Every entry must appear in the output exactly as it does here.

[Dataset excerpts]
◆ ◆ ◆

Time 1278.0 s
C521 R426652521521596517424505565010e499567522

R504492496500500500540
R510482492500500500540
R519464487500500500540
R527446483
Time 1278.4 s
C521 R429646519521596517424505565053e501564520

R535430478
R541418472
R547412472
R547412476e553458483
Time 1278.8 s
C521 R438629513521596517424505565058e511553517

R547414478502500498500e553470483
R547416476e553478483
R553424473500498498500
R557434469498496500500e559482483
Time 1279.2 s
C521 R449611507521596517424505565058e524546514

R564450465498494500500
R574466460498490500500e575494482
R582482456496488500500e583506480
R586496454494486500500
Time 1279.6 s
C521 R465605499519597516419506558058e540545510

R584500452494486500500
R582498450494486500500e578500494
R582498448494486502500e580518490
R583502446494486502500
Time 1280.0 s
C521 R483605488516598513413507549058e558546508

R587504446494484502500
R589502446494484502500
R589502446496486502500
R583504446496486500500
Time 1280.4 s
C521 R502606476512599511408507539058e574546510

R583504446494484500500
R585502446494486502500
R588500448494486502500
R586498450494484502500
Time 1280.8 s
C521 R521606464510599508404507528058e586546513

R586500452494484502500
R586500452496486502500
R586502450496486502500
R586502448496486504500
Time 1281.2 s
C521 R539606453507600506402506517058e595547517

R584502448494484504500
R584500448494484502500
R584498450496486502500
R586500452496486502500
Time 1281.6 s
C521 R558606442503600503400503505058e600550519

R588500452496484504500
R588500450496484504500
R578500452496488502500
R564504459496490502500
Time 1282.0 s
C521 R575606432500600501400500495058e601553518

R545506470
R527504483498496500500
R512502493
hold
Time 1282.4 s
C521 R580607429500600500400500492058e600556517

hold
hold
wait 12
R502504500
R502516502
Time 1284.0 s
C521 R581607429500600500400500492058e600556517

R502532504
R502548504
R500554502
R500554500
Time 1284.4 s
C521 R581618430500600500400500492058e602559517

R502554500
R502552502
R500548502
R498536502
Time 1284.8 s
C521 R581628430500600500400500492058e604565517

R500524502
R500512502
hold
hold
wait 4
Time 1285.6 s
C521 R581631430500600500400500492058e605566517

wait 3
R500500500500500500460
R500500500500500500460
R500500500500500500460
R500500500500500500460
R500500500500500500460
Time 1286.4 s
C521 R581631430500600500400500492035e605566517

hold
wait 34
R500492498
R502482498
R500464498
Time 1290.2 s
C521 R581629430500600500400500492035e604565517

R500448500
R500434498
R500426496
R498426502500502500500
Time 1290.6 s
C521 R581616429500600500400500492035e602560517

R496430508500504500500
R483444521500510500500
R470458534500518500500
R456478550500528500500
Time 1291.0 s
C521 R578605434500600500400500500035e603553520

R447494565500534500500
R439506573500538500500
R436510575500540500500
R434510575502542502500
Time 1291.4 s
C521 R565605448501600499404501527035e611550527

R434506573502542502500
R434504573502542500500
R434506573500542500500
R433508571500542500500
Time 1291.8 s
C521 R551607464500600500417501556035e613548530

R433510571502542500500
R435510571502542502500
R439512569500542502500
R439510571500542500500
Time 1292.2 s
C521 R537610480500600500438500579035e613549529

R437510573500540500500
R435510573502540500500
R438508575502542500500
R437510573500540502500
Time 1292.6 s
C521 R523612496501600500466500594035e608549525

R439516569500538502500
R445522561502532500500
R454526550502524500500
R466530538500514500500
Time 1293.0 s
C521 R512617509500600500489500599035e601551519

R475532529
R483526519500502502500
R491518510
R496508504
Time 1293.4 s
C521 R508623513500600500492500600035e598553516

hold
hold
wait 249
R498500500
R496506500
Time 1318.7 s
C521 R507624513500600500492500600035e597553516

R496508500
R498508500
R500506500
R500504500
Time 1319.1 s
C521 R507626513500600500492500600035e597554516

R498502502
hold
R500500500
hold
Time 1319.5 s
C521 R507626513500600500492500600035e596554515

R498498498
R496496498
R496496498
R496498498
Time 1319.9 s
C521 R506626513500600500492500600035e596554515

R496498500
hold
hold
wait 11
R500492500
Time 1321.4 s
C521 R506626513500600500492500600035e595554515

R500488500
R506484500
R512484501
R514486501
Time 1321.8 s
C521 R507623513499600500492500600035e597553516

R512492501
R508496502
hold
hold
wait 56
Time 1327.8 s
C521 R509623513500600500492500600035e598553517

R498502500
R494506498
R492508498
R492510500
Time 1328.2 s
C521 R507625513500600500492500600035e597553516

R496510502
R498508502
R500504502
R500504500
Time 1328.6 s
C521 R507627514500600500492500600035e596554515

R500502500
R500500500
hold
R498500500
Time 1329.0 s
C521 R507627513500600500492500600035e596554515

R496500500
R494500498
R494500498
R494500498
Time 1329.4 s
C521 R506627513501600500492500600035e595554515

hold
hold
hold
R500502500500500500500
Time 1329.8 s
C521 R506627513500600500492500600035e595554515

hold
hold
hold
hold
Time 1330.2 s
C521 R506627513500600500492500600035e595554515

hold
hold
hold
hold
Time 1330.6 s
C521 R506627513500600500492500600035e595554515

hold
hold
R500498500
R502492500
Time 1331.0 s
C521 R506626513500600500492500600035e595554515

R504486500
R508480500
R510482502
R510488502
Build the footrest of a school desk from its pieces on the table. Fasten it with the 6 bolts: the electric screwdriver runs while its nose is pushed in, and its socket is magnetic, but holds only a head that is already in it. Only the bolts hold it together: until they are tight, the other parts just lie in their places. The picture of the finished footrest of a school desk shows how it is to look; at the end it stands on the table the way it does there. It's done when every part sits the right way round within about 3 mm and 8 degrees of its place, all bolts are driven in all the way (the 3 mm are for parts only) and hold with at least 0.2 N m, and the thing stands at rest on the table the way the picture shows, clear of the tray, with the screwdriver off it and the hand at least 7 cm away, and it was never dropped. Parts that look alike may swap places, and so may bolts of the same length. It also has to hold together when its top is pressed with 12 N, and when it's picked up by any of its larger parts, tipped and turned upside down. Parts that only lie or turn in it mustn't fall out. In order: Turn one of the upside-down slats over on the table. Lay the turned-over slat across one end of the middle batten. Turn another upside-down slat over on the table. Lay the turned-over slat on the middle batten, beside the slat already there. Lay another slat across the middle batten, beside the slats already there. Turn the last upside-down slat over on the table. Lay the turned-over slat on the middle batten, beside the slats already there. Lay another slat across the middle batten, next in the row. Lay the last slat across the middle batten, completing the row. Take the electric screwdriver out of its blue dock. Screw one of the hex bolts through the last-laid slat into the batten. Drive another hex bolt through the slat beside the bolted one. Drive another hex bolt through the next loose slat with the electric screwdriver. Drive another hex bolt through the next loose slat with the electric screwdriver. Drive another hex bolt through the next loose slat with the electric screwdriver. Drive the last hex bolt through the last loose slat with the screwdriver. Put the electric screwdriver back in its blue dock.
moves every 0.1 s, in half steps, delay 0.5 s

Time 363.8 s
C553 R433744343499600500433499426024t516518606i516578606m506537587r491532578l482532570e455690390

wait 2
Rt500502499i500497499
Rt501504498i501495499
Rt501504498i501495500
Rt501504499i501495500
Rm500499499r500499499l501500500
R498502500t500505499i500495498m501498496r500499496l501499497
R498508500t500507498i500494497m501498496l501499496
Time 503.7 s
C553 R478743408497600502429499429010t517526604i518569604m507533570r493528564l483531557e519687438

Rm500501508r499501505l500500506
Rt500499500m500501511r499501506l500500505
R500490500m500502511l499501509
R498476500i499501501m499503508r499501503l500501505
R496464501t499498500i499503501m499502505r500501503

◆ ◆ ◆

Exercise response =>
Time 1278.0 s
C521 R426652521521596517424505565010e499567522

R504492496500500500540
R510482492500500500540
R519464487500500500540
R527446483
Time 1278.4 s
C521 R429646519521596517424505565053e501564520

R535430478
R541418472
R547412472
R547412476e553458483
Time 1278.8 s
C521 R438629513521596517424505565058e511553517

R547414478502500498500e553470483
R547416476e553478483
R553424473500498498500
R557434469498496500500e559482483
Time 1279.2 s
C521 R449611507521596517424505565058e524546514

R564450465498494500500
R574466460498490500500e575494482
R582482456496488500500e583506480
R586496454494486500500
Time 1279.6 s
C521 R465605499519597516419506558058e540545510

R584500452494486500500
R582498450494486500500e578500494
R582498448494486502500e580518490
R583502446494486502500
Time 1280.0 s
C521 R483605488516598513413507549058e558546508

R587504446494484502500
R589502446494484502500
R589502446496486502500
R583504446496486500500
Time 1280.4 s
C521 R502606476512599511408507539058e574546510

R583504446494484500500
R585502446494486502500
R588500448494486502500
R586498450494484502500
Time 1280.8 s
C521 R521606464510599508404507528058e586546513

R586500452494484502500
R586500452496486502500
R586502450496486502500
R586502448496486504500
Time 1281.2 s
C521 R539606453507600506402506517058e595547517

R584502448494484504500
R584500448494484502500
R584498450496486502500
R586500452496486502500
Time 1281.6 s
C521 R558606442503600503400503505058e600550519

R588500452496484504500
R588500450496484504500
R578500452496488502500
R564504459496490502500
Time 1282.0 s
C521 R575606432500600501400500495058e601553518

R545506470
R527504483498496500500
R512502493
hold
Time 1282.4 s
C521 R580607429500600500400500492058e600556517

hold
hold
wait 12
R502504500
R502516502
Time 1284.0 s
C521 R581607429500600500400500492058e600556517

R502532504
R502548504
R500554502
R500554500
Time 1284.4 s
C521 R581618430500600500400500492058e602559517

R502554500
R502552502
R500548502
R498536502
Time 1284.8 s
C521 R581628430500600500400500492058e604565517

R500524502
R500512502
hold
hold
wait 4
Time 1285.6 s
C521 R581631430500600500400500492058e605566517

wait 3
R500500500500500500460
R500500500500500500460
R500500500500500500460
R500500500500500500460
R500500500500500500460
Time 1286.4 s
C521 R581631430500600500400500492035e605566517

hold
wait 34
R500492498
R502482498
R500464498
Time 1290.2 s
C521 R581629430500600500400500492035e604565517

R500448500
R500434498
R500426496
R498426502500502500500
Time 1290.6 s
C521 R581616429500600500400500492035e602560517

R496430508500504500500
R483444521500510500500
R470458534500518500500
R456478550500528500500
Time 1291.0 s
C521 R578605434500600500400500500035e603553520

R447494565500534500500
R439506573500538500500
R436510575500540500500
R434510575502542502500
Time 1291.4 s
C521 R565605448501600499404501527035e611550527

R434506573502542502500
R434504573502542500500
R434506573500542500500
R433508571500542500500
Time 1291.8 s
C521 R551607464500600500417501556035e613548530

R433510571502542500500
R435510571502542502500
R439512569500542502500
R439510571500542500500
Time 1292.2 s
C521 R537610480500600500438500579035e613549529

R437510573500540500500
R435510573502540500500
R438508575502542500500
R437510573500540502500
Time 1292.6 s
C521 R523612496501600500466500594035e608549525

R439516569500538502500
R445522561502532500500
R454526550502524500500
R466530538500514500500
Time 1293.0 s
C521 R512617509500600500489500599035e601551519

R475532529
R483526519500502502500
R491518510
R496508504
Time 1293.4 s
C521 R508623513500600500492500600035e598553516

hold
hold
wait 249
R498500500
R496506500
Time 1318.7 s
C521 R507624513500600500492500600035e597553516

R496508500
R498508500
R500506500
R500504500
Time 1319.1 s
C521 R507626513500600500492500600035e597554516

R498502502
hold
R500500500
hold
Time 1319.5 s
C521 R507626513500600500492500600035e596554515

R498498498
R496496498
R496496498
R496498498
Time 1319.9 s
C521 R506626513500600500492500600035e596554515

R496498500
hold
hold
wait 11
R500492500
Time 1321.4 s
C521 R506626513500600500492500600035e595554515

R500488500
R506484500
R512484501
R514486501
Time 1321.8 s
C521 R507623513499600500492500600035e597553516

R512492501
R508496502
hold
hold
wait 56
Time 1327.8 s
C521 R509623513500600500492500600035e598553517

R498502500
R494506498
R492508498
R492510500
Time 1328.2 s
C521 R507625513500600500492500600035e597553516

R496510502
R498508502
R500504502
R500504500
Time 1328.6 s
C521 R507627514500600500492500600035e596554515

R500502500
R500500500
hold
R498500500
Time 1329.0 s
C521 R507627513500600500492500600035e596554515

R496500500
R494500498
R494500498
R494500498
Time 1329.4 s
C521 R506627513501600500492500600035e595554515

hold
hold
hold
R500502500500500500500
Time 1329.8 s
C521 R506627513500600500492500600035e595554515

hold
hold
hold
hold
Time 1330.2 s
C521 R506627513500600500492500600035e595554515

hold
hold
hold
hold
Time 1330.6 s
C521 R506627513500600500492500600035e595554515

hold
hold
R500498500
R502492500
Time 1331.0 s
C521 R506626513500600500492500600035e595554515

R504486500
R508480500
R510482502
R510488502
Build the footrest of a school desk from its pieces on the table. Fasten it with the 6 bolts: the electric screwdriver runs while its nose is pushed in, and its socket is magnetic, but holds only a head that is already in it. Only the bolts hold it together: until they are tight, the other parts just lie in their places. The picture of the finished footrest of a school desk shows how it is to look; at the end it stands on the table the way it does there. It's done when every part sits the right way round within about 3 mm and 8 degrees of its place, all bolts are driven in all the way (the 3 mm are for parts only) and hold with at least 0.2 N m, and the thing stands at rest on the table the way the picture shows, clear of the tray, with the screwdriver off it and the hand at least 7 cm away, and it was never dropped. Parts that look alike may swap places, and so may bolts of the same length. It also has to hold together when its top is pressed with 12 N, and when it's picked up by any of its larger parts, tipped and turned upside down. Parts that only lie or turn in it mustn't fall out. In order: Turn one of the upside-down slats over on the table. Lay the turned-over slat across one end of the middle batten. Turn another upside-down slat over on the table. Lay the turned-over slat on the middle batten, beside the slat already there. Lay another slat across the middle batten, beside the slats already there. Turn the last upside-down slat over on the table. Lay the turned-over slat on the middle batten, beside the slats already there. Lay another slat across the middle batten, next in the row. Lay the last slat across the middle batten, completing the row. Take the electric screwdriver out of its blue dock. Screw one of the hex bolts through the last-laid slat into the batten. Drive another hex bolt through the slat beside the bolted one. Drive another hex bolt through the next loose slat with the electric screwdriver. Drive another hex bolt through the next loose slat with the electric screwdriver. Drive another hex bolt through the next loose slat with the electric screwdriver. Drive the last hex bolt through the last loose slat with the screwdriver. Put the electric screwdriver back in its blue dock.
moves every 0.1 s, in half steps, delay 0.5 s

Time 363.8 s
C553 R433744343499600500433499426024t516518606i516578606m506537587r491532578l482532570e455690390

wait 2
Rt500502499i500497499
Rt501504498i501495499
Rt501504498i501495500
Rt501504499i501495500
Rm500499499r500499499l501500500
R498502500t500505499i500495498m501498496r500499496l501499497
R498508500t500507498i500494497m501498496l501499496
Time 503.7 s
C553 R478743408497600502429499429010t517526604i518569604m507533570r493528564l483531557e519687438

Rm500501508r499501505l500500506
Rt500499500m500501511r499501506l500500505
R500490500m500502511l499501509
R498476500i499501501m499503508r499501503l500501505
R496464501t499498500i499503501m499502505r500501503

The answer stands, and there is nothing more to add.